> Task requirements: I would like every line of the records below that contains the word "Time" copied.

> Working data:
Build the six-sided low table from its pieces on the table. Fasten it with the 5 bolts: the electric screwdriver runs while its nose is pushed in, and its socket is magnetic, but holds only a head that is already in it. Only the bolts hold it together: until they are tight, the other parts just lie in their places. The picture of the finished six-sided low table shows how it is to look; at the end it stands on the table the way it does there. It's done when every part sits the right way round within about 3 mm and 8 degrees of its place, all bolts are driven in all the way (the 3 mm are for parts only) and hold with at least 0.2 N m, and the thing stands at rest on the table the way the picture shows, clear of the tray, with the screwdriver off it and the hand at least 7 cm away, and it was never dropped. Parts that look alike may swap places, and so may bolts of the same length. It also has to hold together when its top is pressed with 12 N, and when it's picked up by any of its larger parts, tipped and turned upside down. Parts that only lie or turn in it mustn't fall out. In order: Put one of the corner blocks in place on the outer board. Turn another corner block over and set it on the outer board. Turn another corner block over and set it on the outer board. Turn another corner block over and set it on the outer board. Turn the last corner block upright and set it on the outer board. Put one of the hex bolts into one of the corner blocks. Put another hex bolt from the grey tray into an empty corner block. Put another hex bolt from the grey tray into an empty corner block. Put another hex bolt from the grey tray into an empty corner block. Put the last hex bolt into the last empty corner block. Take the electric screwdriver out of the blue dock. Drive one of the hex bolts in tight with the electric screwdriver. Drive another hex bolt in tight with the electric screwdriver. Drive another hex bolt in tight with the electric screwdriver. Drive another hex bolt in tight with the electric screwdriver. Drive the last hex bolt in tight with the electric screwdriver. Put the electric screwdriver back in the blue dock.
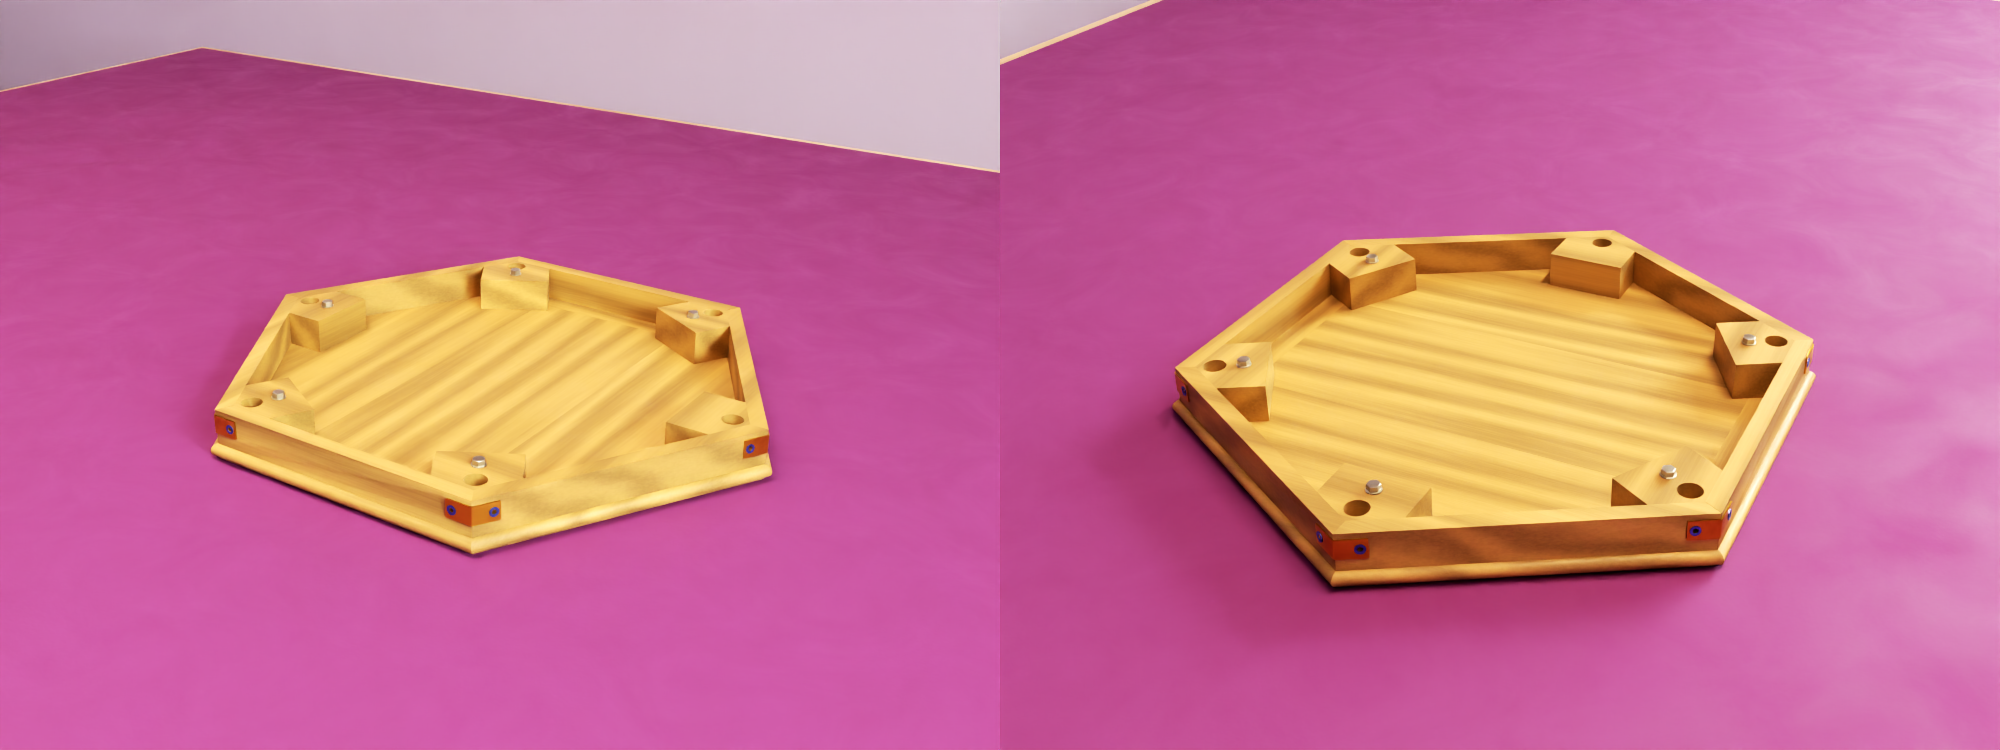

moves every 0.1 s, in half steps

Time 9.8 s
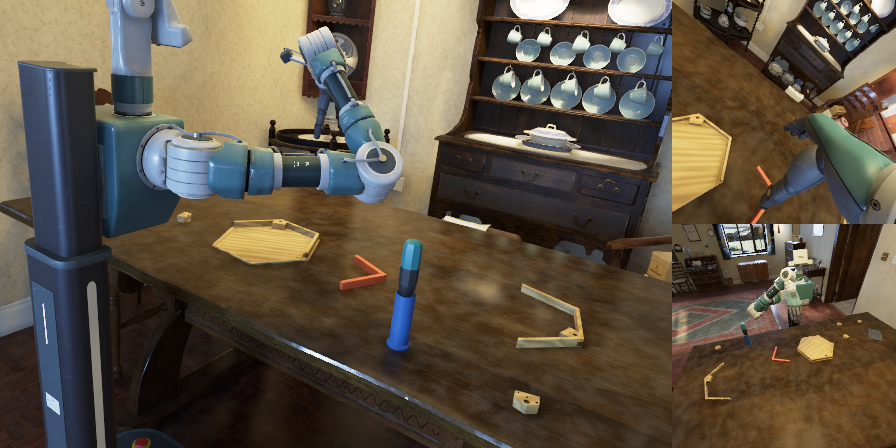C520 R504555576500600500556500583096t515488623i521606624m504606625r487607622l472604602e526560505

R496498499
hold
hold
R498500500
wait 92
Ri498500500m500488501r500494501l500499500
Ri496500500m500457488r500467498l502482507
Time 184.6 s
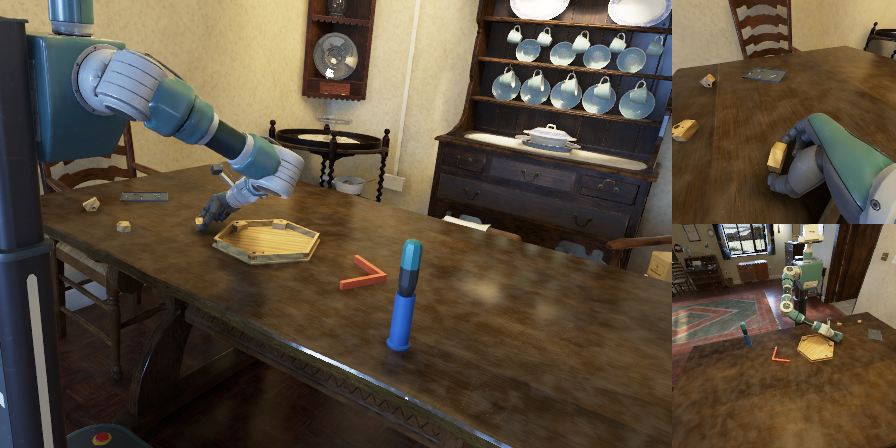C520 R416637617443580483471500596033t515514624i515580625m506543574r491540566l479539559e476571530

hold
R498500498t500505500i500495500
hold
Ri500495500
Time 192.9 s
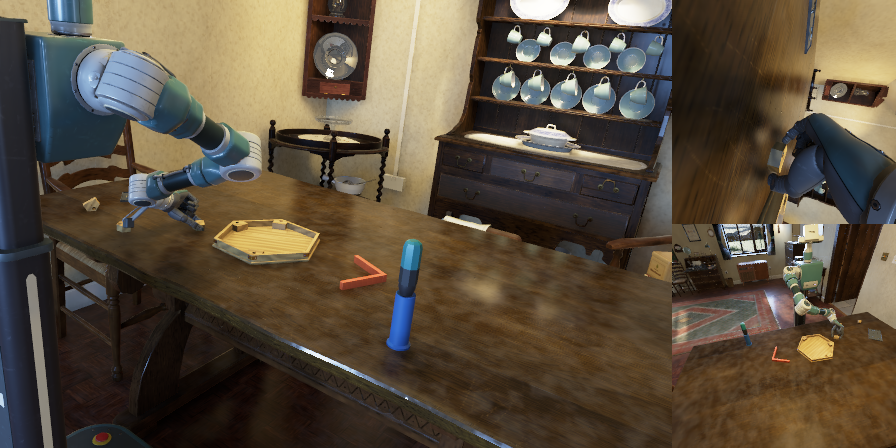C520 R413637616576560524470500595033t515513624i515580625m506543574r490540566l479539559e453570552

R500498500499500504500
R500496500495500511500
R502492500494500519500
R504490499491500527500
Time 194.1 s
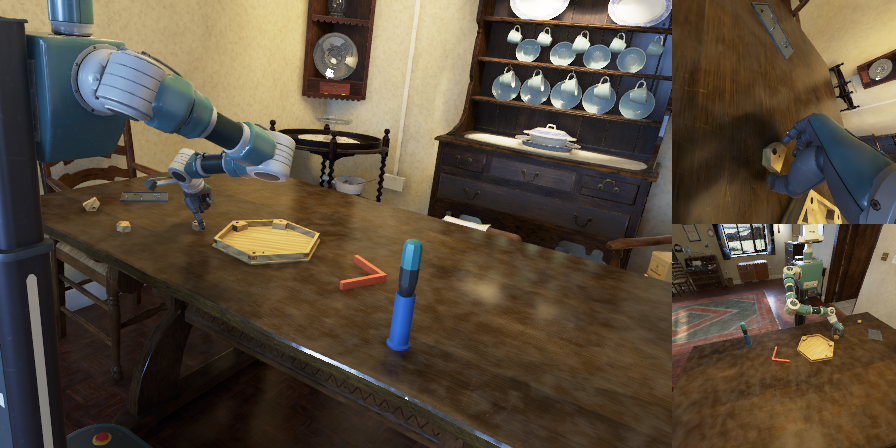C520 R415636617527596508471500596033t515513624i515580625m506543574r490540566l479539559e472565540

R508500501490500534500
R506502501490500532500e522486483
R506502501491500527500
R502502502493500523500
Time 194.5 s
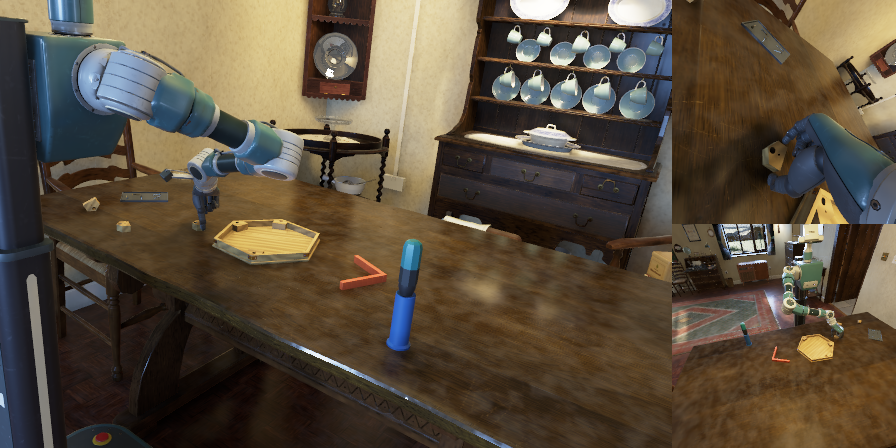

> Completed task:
Time 9.8 s
Time 184.6 s
Time 192.9 s
Time 194.1 s
Time 194.5 s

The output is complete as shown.